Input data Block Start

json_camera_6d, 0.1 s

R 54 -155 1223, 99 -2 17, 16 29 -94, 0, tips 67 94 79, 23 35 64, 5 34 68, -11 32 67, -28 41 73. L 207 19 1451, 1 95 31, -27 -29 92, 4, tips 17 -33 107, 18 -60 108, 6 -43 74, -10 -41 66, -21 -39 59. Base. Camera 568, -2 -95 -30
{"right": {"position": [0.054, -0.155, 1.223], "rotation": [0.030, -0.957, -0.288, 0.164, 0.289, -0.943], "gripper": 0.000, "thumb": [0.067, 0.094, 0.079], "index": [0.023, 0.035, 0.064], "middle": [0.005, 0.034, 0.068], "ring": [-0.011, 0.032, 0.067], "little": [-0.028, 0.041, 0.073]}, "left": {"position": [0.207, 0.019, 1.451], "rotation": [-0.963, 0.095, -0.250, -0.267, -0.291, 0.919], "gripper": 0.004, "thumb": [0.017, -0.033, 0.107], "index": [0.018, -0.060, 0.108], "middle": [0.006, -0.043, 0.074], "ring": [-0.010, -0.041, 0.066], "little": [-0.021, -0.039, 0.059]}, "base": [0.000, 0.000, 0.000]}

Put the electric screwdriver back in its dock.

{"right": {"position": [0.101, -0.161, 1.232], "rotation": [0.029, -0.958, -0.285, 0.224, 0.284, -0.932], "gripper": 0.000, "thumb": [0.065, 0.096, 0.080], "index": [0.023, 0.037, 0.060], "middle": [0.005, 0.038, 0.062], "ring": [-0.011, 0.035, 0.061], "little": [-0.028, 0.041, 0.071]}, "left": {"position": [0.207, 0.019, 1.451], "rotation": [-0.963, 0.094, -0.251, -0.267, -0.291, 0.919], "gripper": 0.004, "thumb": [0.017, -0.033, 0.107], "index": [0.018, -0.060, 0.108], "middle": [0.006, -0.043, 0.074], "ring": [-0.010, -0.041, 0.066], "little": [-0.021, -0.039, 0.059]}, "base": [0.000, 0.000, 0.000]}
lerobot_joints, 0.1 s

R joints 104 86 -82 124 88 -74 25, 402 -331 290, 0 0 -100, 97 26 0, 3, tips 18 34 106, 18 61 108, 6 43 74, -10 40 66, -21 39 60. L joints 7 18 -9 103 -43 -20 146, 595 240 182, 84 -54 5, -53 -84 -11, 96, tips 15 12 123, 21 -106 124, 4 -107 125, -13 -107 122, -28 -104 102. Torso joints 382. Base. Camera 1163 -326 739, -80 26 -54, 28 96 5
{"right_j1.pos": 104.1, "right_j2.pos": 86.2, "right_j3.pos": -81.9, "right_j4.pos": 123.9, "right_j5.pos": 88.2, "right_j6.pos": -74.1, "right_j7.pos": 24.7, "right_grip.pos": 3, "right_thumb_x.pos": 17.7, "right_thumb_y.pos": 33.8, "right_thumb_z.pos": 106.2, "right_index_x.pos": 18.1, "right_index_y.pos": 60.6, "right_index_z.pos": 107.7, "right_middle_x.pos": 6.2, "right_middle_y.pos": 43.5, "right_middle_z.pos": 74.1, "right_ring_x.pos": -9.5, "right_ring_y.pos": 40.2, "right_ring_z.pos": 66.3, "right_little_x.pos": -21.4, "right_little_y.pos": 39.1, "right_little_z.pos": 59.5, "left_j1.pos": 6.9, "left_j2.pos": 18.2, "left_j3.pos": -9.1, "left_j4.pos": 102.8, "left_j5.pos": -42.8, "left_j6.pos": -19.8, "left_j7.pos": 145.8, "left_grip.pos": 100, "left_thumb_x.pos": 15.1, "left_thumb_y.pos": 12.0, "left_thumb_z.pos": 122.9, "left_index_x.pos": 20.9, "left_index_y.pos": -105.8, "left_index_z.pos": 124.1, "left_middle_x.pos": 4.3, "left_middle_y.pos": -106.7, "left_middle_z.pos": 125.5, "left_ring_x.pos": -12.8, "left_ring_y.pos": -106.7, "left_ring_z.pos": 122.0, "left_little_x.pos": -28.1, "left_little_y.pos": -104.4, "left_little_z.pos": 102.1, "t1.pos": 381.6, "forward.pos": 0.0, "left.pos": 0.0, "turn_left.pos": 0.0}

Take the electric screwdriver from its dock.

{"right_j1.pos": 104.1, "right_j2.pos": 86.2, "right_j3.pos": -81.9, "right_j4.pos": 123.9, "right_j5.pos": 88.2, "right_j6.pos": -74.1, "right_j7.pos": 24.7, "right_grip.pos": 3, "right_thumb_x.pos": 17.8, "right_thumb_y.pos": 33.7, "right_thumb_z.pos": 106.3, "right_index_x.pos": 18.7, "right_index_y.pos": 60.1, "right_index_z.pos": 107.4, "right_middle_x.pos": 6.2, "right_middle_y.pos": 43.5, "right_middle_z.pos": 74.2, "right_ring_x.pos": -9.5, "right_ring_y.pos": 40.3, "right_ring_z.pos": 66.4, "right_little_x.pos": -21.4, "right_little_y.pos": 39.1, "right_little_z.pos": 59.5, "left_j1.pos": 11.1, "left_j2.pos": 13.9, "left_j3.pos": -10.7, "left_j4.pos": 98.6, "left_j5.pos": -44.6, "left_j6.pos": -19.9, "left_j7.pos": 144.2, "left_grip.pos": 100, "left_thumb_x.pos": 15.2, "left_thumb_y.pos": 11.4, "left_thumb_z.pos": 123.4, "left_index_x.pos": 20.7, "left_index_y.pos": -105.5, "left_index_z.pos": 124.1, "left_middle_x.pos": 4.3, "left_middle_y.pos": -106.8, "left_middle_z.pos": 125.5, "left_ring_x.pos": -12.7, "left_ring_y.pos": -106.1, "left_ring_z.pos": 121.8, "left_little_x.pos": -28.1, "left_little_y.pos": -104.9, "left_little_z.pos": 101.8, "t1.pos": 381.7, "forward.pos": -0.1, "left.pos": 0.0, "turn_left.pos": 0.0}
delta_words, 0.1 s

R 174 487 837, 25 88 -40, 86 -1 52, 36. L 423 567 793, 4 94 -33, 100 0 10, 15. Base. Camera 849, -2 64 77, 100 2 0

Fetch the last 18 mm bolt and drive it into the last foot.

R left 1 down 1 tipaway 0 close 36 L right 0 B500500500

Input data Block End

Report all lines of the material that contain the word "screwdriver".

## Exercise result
Put the electric screwdriver back in its dock.
Take the electric screwdriver from its dock.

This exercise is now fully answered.